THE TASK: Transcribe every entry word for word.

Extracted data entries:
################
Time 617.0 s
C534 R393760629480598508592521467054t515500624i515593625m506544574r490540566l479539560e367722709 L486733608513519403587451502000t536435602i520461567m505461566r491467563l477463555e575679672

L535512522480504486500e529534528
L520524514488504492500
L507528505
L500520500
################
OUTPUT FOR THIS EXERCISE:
Time 617.0 s
C534 R393760629480598508592521467054t515500624i515593625m506544574r490540566l479539560e367722709 L486733608513519403587451502000t536435602i520461567m505461566r491467563l477463555e575679672

L535512522480504486500e529534528
L520524514488504492500
L507528505
L500520500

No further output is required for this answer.